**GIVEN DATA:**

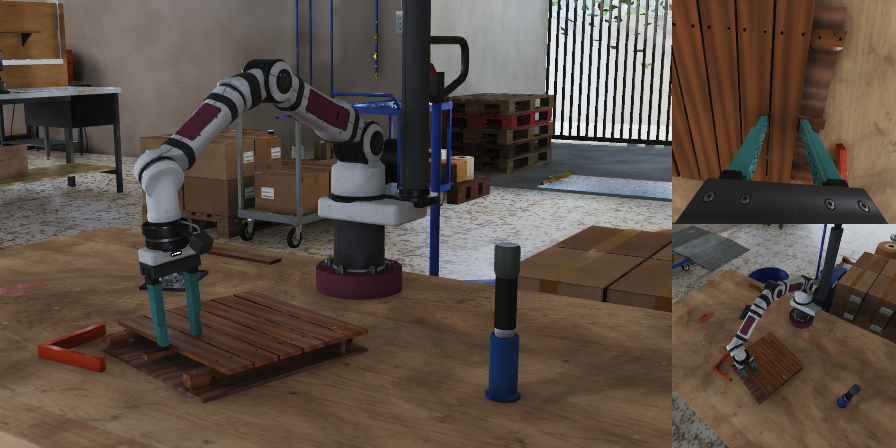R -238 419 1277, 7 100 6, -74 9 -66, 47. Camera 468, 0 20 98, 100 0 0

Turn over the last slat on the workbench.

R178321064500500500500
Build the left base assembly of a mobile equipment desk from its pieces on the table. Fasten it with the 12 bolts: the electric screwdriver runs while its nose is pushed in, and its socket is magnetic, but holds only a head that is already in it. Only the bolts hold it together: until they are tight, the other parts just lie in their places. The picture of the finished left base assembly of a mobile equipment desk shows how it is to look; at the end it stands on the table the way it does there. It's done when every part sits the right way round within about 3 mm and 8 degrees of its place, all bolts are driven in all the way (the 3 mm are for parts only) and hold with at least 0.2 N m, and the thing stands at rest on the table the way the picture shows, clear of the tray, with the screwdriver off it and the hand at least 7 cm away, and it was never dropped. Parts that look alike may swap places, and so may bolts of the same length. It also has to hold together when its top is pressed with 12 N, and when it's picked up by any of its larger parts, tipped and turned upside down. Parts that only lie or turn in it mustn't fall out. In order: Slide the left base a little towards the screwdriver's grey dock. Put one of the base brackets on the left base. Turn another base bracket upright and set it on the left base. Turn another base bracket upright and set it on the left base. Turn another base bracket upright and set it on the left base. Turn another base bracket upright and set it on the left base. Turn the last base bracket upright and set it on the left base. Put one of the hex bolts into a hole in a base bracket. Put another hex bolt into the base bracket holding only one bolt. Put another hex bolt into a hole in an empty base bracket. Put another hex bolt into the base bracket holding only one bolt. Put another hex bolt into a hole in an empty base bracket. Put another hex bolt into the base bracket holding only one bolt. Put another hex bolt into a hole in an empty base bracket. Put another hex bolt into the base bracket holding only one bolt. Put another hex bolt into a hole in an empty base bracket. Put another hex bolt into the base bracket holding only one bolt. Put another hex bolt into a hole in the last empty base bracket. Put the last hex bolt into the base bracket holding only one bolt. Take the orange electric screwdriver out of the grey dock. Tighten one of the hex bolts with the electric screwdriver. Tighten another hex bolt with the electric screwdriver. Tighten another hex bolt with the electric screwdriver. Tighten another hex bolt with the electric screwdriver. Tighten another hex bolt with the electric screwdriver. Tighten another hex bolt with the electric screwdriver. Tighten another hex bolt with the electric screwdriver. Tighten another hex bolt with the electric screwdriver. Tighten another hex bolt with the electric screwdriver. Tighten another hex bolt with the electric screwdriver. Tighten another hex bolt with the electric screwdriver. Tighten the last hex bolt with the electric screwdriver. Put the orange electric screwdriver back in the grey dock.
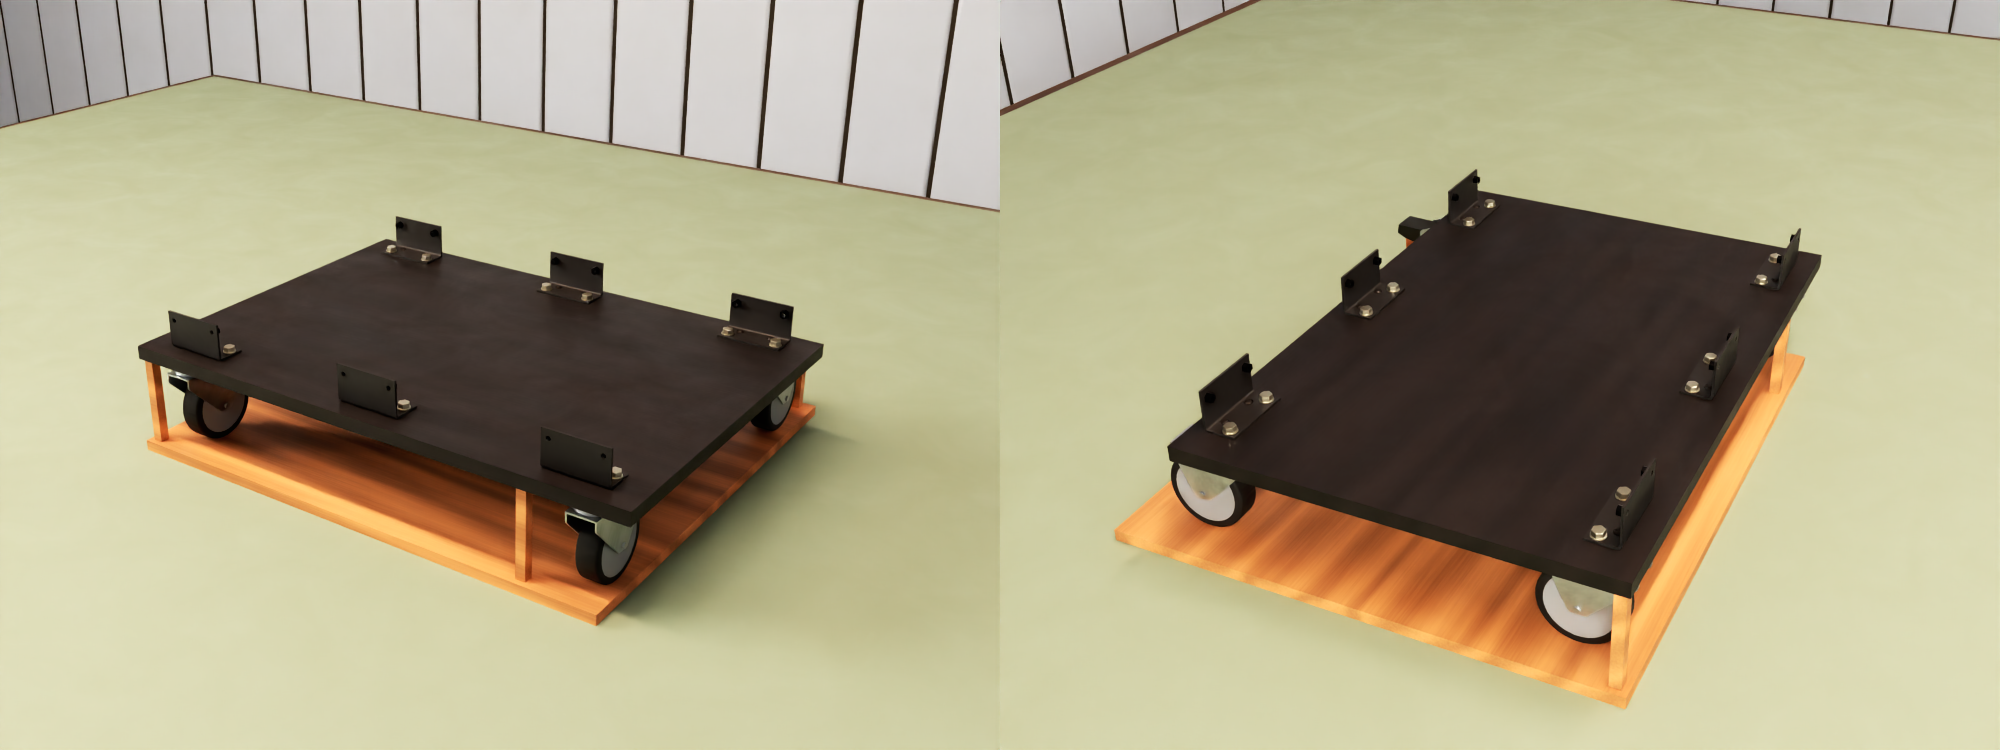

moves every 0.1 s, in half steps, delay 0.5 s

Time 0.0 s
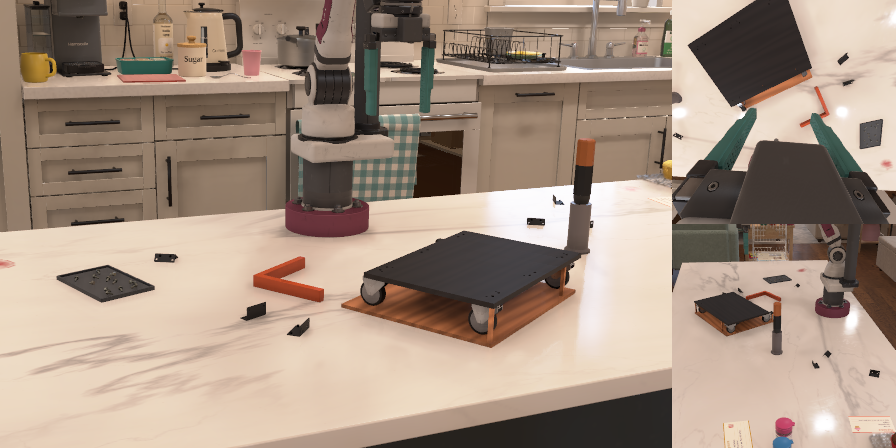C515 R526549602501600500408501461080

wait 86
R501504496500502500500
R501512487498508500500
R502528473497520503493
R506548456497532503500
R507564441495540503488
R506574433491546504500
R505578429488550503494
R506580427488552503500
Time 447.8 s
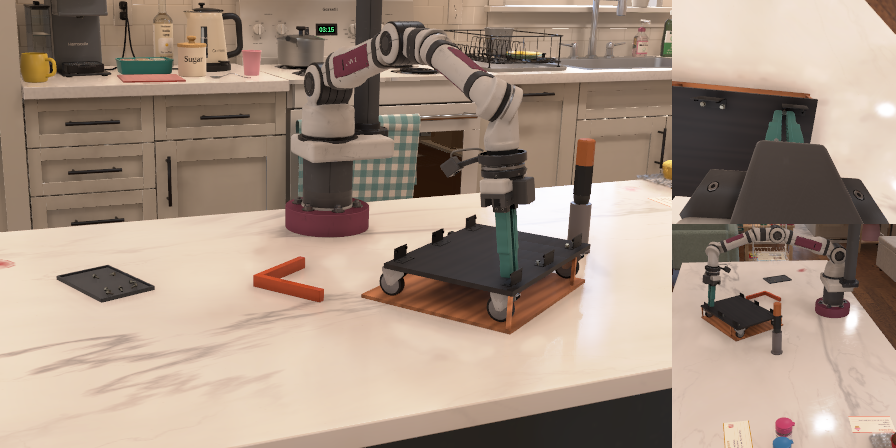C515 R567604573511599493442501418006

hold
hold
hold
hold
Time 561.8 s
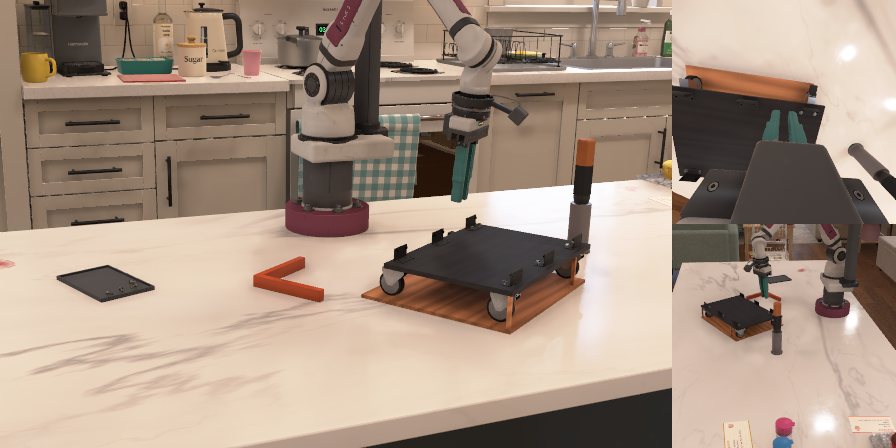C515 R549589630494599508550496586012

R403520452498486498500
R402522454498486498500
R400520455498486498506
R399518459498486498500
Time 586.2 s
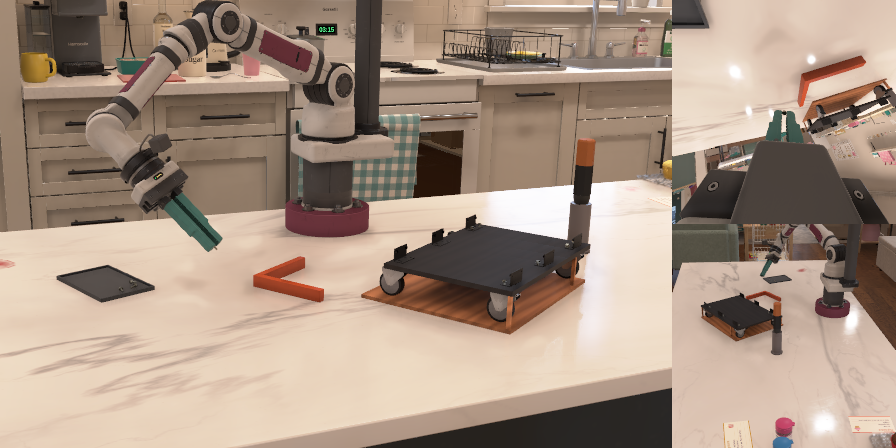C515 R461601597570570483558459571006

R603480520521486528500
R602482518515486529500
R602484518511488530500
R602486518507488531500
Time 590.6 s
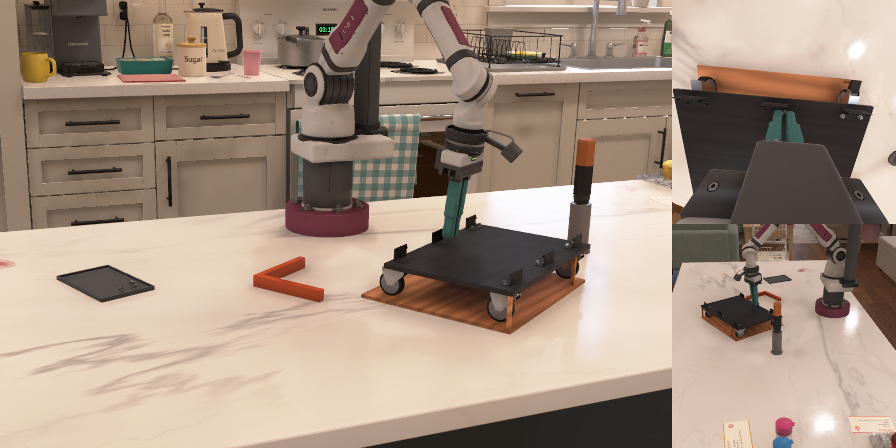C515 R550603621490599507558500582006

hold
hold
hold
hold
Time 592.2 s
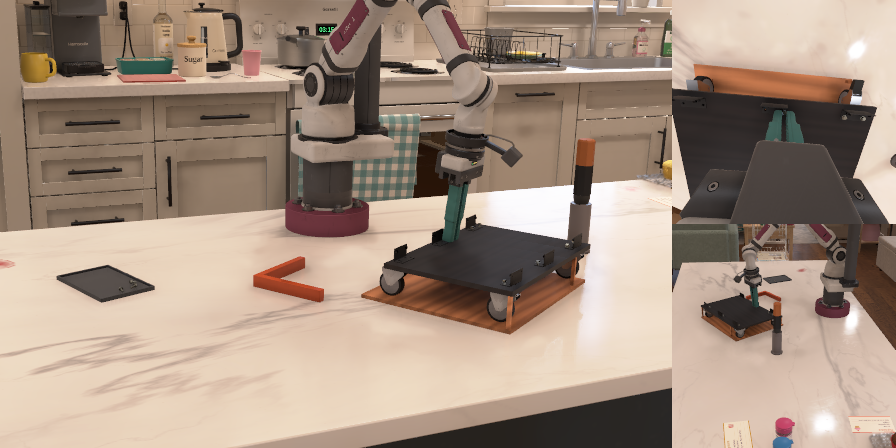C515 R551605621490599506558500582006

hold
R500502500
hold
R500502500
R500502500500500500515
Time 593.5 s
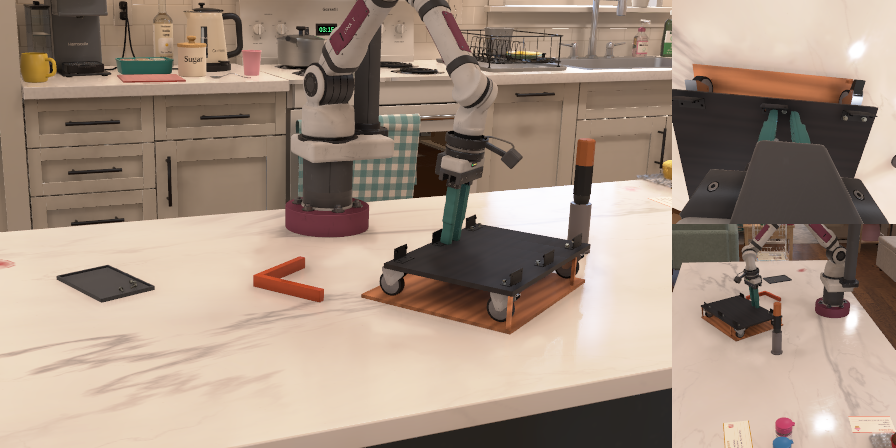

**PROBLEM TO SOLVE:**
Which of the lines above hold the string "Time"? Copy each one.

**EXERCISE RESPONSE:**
Time 0.0 s
Time 447.8 s
Time 561.8 s
Time 586.2 s
Time 590.6 s
Time 592.2 s
Time 593.5 s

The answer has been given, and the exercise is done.